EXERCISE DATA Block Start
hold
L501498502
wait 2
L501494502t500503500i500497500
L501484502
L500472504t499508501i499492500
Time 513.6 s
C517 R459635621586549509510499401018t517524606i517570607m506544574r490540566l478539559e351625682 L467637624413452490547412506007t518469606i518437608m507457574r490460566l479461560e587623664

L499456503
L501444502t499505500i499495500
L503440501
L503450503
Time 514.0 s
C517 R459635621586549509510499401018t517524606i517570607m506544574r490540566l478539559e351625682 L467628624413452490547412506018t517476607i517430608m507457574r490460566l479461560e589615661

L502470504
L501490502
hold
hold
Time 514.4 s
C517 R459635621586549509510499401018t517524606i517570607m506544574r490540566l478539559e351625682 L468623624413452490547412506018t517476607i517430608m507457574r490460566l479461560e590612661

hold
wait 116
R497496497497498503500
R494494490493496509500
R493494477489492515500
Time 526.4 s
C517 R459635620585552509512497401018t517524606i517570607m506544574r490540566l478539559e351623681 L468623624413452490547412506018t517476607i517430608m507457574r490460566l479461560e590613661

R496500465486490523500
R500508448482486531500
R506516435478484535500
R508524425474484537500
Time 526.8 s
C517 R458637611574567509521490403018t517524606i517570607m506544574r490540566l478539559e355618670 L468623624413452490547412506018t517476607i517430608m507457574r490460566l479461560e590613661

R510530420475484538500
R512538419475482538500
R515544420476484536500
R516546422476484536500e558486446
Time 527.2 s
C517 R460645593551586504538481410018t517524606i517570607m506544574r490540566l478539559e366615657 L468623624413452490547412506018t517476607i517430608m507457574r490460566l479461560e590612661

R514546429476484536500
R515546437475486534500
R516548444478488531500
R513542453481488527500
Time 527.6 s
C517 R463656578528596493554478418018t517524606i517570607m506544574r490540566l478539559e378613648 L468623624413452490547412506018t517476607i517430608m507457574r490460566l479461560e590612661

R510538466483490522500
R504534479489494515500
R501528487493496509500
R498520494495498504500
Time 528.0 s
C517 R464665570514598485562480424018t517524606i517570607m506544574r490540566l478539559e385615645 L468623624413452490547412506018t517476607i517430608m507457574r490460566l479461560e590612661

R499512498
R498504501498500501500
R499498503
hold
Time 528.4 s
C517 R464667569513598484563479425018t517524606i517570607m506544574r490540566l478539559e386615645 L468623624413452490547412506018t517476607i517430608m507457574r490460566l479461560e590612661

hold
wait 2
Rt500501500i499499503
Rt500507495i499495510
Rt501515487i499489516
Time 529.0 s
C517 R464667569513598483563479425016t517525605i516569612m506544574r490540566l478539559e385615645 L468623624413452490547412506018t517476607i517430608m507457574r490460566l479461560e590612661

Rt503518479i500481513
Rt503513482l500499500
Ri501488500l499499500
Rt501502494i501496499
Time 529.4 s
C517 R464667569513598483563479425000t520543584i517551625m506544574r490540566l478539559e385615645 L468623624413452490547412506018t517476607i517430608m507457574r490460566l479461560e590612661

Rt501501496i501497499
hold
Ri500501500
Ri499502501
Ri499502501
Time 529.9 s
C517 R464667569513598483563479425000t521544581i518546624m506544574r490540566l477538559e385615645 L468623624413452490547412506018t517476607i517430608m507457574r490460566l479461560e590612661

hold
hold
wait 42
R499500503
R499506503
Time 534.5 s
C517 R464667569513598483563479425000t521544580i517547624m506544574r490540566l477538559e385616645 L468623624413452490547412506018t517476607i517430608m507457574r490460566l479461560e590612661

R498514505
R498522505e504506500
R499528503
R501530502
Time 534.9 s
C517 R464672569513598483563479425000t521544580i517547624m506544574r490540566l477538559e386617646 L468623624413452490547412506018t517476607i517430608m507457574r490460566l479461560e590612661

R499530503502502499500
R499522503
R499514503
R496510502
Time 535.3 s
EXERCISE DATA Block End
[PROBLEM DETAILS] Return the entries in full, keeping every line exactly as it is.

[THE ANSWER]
hold
L501498502
wait 2
L501494502t500503500i500497500
L501484502
L500472504t499508501i499492500
Time 513.6 s
C517 R459635621586549509510499401018t517524606i517570607m506544574r490540566l478539559e351625682 L467637624413452490547412506007t518469606i518437608m507457574r490460566l479461560e587623664

L499456503
L501444502t499505500i499495500
L503440501
L503450503
Time 514.0 s
C517 R459635621586549509510499401018t517524606i517570607m506544574r490540566l478539559e351625682 L467628624413452490547412506018t517476607i517430608m507457574r490460566l479461560e589615661

L502470504
L501490502
hold
hold
Time 514.4 s
C517 R459635621586549509510499401018t517524606i517570607m506544574r490540566l478539559e351625682 L468623624413452490547412506018t517476607i517430608m507457574r490460566l479461560e590612661

hold
wait 116
R497496497497498503500
R494494490493496509500
R493494477489492515500
Time 526.4 s
C517 R459635620585552509512497401018t517524606i517570607m506544574r490540566l478539559e351623681 L468623624413452490547412506018t517476607i517430608m507457574r490460566l479461560e590613661

R496500465486490523500
R500508448482486531500
R506516435478484535500
R508524425474484537500
Time 526.8 s
C517 R458637611574567509521490403018t517524606i517570607m506544574r490540566l478539559e355618670 L468623624413452490547412506018t517476607i517430608m507457574r490460566l479461560e590613661

R510530420475484538500
R512538419475482538500
R515544420476484536500
R516546422476484536500e558486446
Time 527.2 s
C517 R460645593551586504538481410018t517524606i517570607m506544574r490540566l478539559e366615657 L468623624413452490547412506018t517476607i517430608m507457574r490460566l479461560e590612661

R514546429476484536500
R515546437475486534500
R516548444478488531500
R513542453481488527500
Time 527.6 s
C517 R463656578528596493554478418018t517524606i517570607m506544574r490540566l478539559e378613648 L468623624413452490547412506018t517476607i517430608m507457574r490460566l479461560e590612661

R510538466483490522500
R504534479489494515500
R501528487493496509500
R498520494495498504500
Time 528.0 s
C517 R464665570514598485562480424018t517524606i517570607m506544574r490540566l478539559e385615645 L468623624413452490547412506018t517476607i517430608m507457574r490460566l479461560e590612661

R499512498
R498504501498500501500
R499498503
hold
Time 528.4 s
C517 R464667569513598484563479425018t517524606i517570607m506544574r490540566l478539559e386615645 L468623624413452490547412506018t517476607i517430608m507457574r490460566l479461560e590612661

hold
wait 2
Rt500501500i499499503
Rt500507495i499495510
Rt501515487i499489516
Time 529.0 s
C517 R464667569513598483563479425016t517525605i516569612m506544574r490540566l478539559e385615645 L468623624413452490547412506018t517476607i517430608m507457574r490460566l479461560e590612661

Rt503518479i500481513
Rt503513482l500499500
Ri501488500l499499500
Rt501502494i501496499
Time 529.4 s
C517 R464667569513598483563479425000t520543584i517551625m506544574r490540566l478539559e385615645 L468623624413452490547412506018t517476607i517430608m507457574r490460566l479461560e590612661

Rt501501496i501497499
hold
Ri500501500
Ri499502501
Ri499502501
Time 529.9 s
C517 R464667569513598483563479425000t521544581i518546624m506544574r490540566l477538559e385615645 L468623624413452490547412506018t517476607i517430608m507457574r490460566l479461560e590612661

hold
hold
wait 42
R499500503
R499506503
Time 534.5 s
C517 R464667569513598483563479425000t521544580i517547624m506544574r490540566l477538559e385616645 L468623624413452490547412506018t517476607i517430608m507457574r490460566l479461560e590612661

R498514505
R498522505e504506500
R499528503
R501530502
Time 534.9 s
C517 R464672569513598483563479425000t521544580i517547624m506544574r490540566l477538559e386617646 L468623624413452490547412506018t517476607i517430608m507457574r490460566l479461560e590612661

R499530503502502499500
R499522503
R499514503
R496510502
Time 535.3 s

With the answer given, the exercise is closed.